CodeForces - 556C-Case of Matryoshkas(思维)
Andrewid the Android is a galaxy-famous detective. He is now investigating the case of vandalism at the exhibition of contemporary art.
The main exhibit is a construction of n matryoshka dolls that can be nested one into another. The matryoshka dolls are numbered from 1 to n. A matryoshka with a smaller number can be nested in a matryoshka with a higher number, two matryoshkas can not be directly nested in the same doll, but there may be chain nestings, for example, 1 → 2 → 4 → 5.

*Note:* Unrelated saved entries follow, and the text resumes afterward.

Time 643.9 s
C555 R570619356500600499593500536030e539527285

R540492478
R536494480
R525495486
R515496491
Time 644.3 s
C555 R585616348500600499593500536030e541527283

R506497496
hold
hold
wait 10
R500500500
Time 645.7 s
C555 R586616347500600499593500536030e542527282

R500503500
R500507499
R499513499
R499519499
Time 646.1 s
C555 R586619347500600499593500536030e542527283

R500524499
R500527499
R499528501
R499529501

In one second, you can perform one of the two following operations:
- Having a matryoshka a that isn't nested in any other matryoshka and a matryoshka b, such that b doesn't contain any other matryoshka and is not nested in any other matryoshka, you may put a in b;
- Having a matryoshka a directly contained in matryoshka b, such that b is not nested in any other matryoshka, you may get a out of b.

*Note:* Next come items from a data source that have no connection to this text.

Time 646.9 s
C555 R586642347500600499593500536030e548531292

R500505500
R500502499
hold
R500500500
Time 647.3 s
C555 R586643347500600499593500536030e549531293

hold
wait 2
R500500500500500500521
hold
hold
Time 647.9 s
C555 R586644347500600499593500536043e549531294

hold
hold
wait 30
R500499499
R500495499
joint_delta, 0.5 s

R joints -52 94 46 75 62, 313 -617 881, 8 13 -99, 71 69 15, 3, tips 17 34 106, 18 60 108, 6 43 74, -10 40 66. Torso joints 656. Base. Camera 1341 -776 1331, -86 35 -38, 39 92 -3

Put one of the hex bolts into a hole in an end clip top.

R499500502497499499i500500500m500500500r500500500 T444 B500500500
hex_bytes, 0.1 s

According to the modern aesthetic norms the matryoshka dolls on display were assembled in a specific configuration, i.e. as several separate chains of nested matryoshkas, but the criminal, following the mysterious plan, took out all the dolls and assembled them into a single large chain (1 → 2 → ... → n). In order to continue the investigation Andrewid needs to know in what minimum time it is possible to perform this action.
Input
The first line contains integers n (1 ≤ n ≤ 105) and k (1 ≤ k ≤ 105) — the number of matryoshkas and matryoshka chains in the initial configuration.
The next k lines contain the descriptions of the chains: the i-th line first contains number mi (1 ≤ mi ≤ n), and then mi numbers ai1, ai2, ..., aimi — the numbers of matryoshkas in the chain (matryoshka ai1 is nested into matryoshka ai2, that is nested into matryoshka ai3, and so on till the matryoshka aimi that isn't nested into any other matryoshka).

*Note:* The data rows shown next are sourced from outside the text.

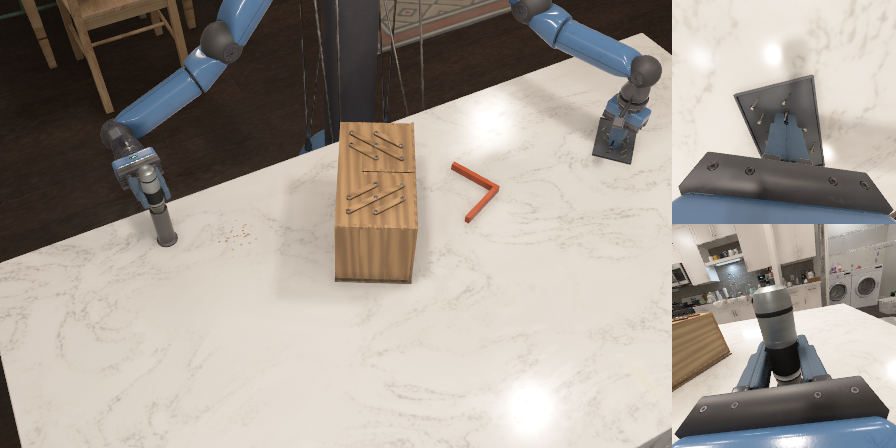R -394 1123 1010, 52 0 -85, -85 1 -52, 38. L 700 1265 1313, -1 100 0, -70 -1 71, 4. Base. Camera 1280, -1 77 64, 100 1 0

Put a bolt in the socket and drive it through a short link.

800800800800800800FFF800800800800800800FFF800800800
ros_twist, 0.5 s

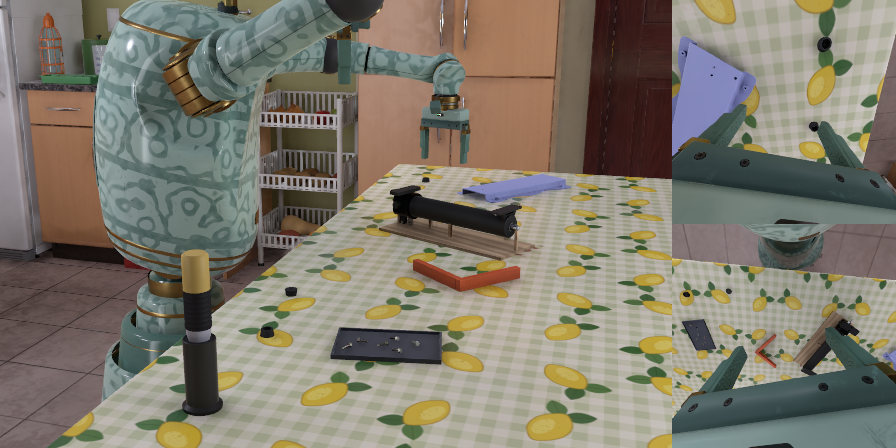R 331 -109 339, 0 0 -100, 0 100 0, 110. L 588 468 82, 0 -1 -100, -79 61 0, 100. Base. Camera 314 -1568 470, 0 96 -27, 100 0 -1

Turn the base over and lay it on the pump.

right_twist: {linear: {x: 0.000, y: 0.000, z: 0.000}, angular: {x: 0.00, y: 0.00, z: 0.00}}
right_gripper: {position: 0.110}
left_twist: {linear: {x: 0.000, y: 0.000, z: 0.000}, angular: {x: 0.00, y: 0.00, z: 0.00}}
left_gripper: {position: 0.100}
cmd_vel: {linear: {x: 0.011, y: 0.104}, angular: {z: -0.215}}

It is guaranteed that m1 + m2 + ... + mk = n, the numbers of matryoshkas in all the chains are distinct, in each chain the numbers of matryoshkas follow in the ascending order.
Output
In the single line print the minimum number of seconds needed to assemble one large chain from the initial configuration.
Examples
Input
3 2
2 1 2
1 3
Output
1
Input
7 3
3 1 3 7
2 2 5
2 4 6
Output
10
Note
In the first sample test there are two chains: 1 → 2 and 3. In one second you can nest the first chain into the second one and get 1 → 2 → 3.
In the second sample test you need to disassemble all the three chains into individual matryoshkas in 2 + 1 + 1 = 4 seconds and then assemble one big chain in 6 seconds.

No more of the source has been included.